Teñir el espacio de arte. Encontrar en él una idea, un paisaje con el que divagar, perderse. Imagina tu oficina. Piensa en ella. En las paredes que la cubren. ¿Tiene cuadros? ¿Alguna fotografía o ilustración? Ahora reconsidera el espacio, observa y detecta dónde podrías colocar una pieza de arte. La idea es hacer del espacio habitable un lugar donde el arte y la producción confluyan de una manera perceptible.

Por eso hoy, nos aproximaremos al universo del arte y a cómo introducirlo de manera adecuada y armoniosa en la oficina. Se trata de crear un espacio único, lleno de vida, donde la materia emerja, sensible, sin ocuparlo todo. Porque la decoración de interiores con elementos artísticos es ideal, siempre y cuando no tratemos de sobrecargar el espacio; lo que, por el contrario, en lugar de trasladarnos a escenarios llenos de imaginación, puede hacer que nos distraigamos o generar en nosotros una sensación de pesadez.

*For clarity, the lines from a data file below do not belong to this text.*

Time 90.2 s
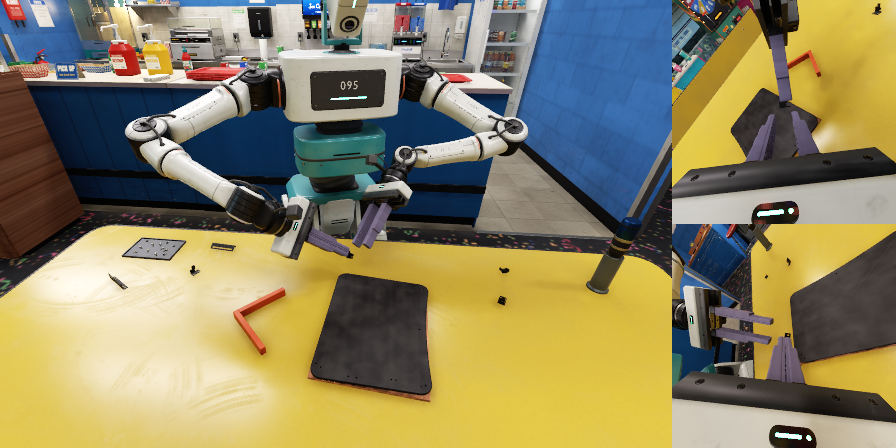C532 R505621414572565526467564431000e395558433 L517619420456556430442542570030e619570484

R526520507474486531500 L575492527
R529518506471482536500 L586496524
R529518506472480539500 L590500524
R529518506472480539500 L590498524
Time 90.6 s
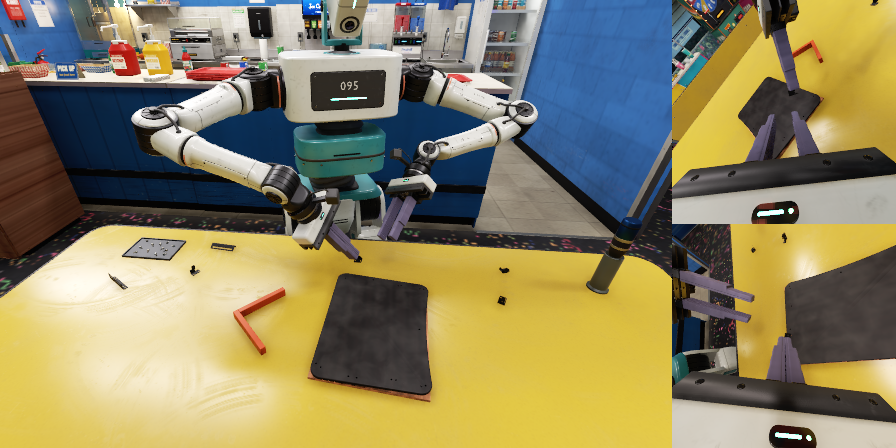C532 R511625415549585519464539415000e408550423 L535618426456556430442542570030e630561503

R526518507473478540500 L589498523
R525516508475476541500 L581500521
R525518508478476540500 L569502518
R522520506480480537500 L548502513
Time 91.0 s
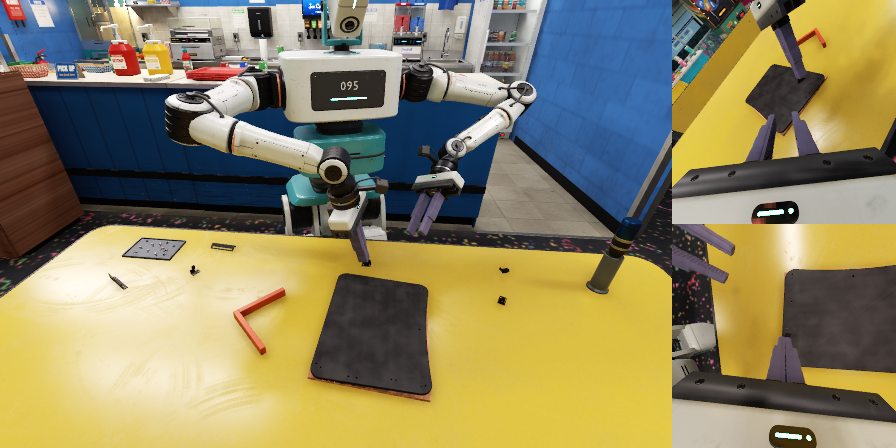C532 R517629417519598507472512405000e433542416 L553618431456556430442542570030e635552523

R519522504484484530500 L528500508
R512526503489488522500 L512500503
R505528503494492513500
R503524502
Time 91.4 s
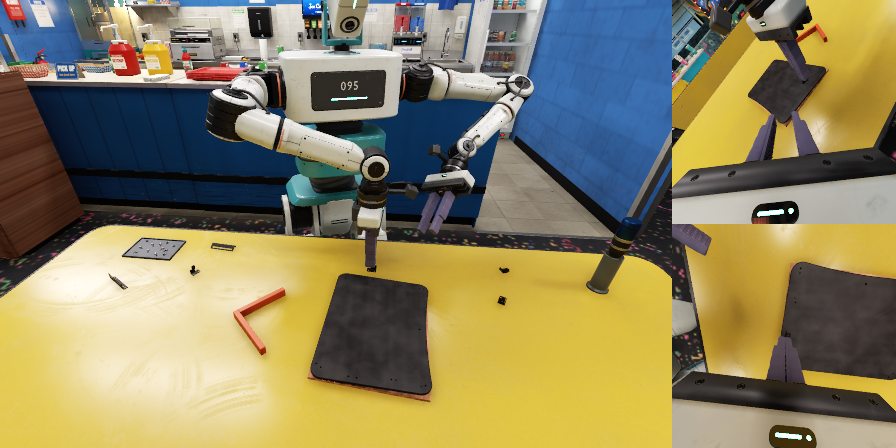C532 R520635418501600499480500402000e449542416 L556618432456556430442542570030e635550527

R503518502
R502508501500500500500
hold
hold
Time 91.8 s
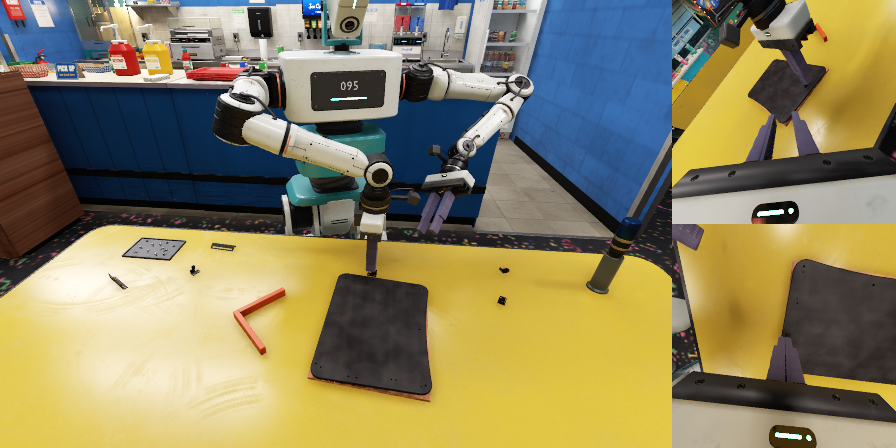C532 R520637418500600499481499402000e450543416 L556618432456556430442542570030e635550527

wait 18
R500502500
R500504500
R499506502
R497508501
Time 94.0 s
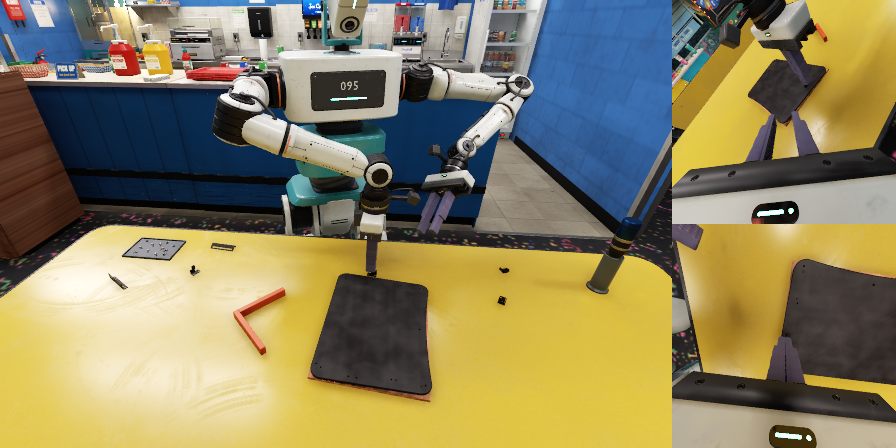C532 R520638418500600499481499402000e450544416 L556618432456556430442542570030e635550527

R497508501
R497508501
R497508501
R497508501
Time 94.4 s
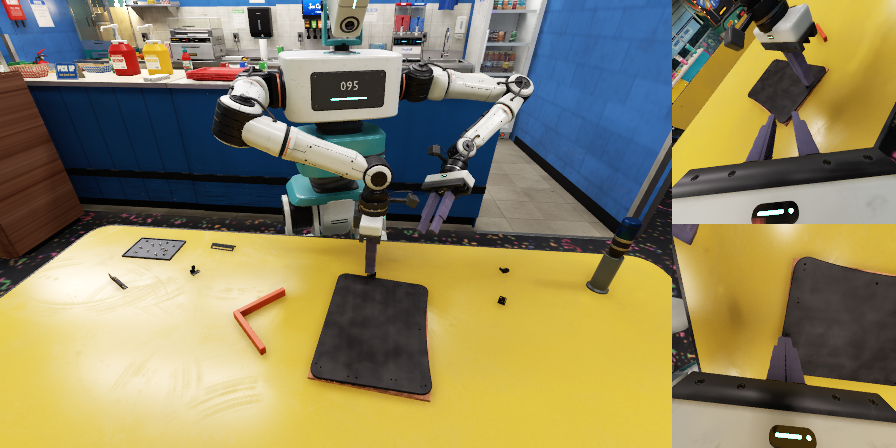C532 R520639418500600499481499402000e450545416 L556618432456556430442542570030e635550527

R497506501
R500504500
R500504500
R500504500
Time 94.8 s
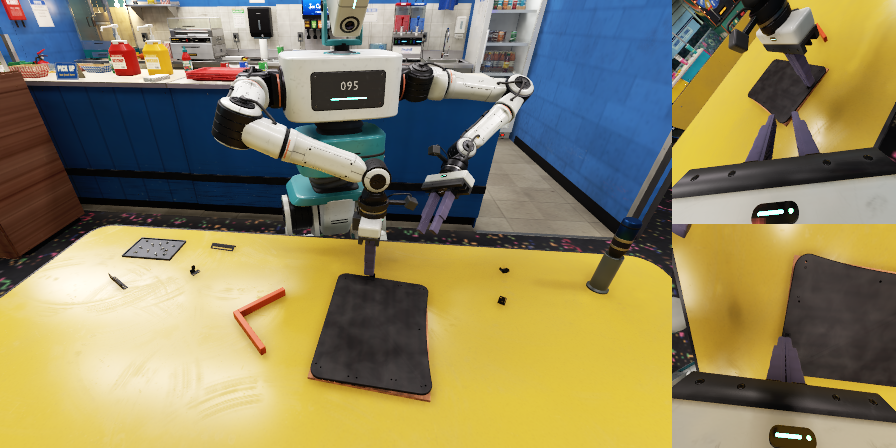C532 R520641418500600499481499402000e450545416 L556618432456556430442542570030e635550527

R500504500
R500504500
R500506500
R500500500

La pregunta ahora es: ¿Como el arte puede mejorar nuestra productividad profesional en las oficinas? Dejar nuestro trabajo en manos de un cuadro de arte contemporáneo, donde los colores son un estallido que invita a la creatividad, sería un despropósito. Sin embargo, es cierto que el arte con su capacidad para expresar emociones y sentimientos puede ayudar a que, en un simple vistazo, nuestra percepción sobre el mundo que nos rodea sea más amable, más sincera o, como mínimo, más receptiva.

 

Un interiorismo elegante con piezas de arte que transmitan al mismo tiempo serenidad y modernidad, y aporten un toque de color a la oficina.

 

Un hecho que reafirma la arquitecta e interiorista Laura Gärna, CEO de Gärna Studio: “Creemos firmemente en los valores del arte, que van mucho más allá de la estética. Mediante él podemos transmitir un mensaje, posicionarnos frente a nuestros competidores, reforzar la Responsabilidad Social Corporativa, hacer una declaración de intenciones, mejorar el ambiente de trabajo, etc…”, explica Gärna.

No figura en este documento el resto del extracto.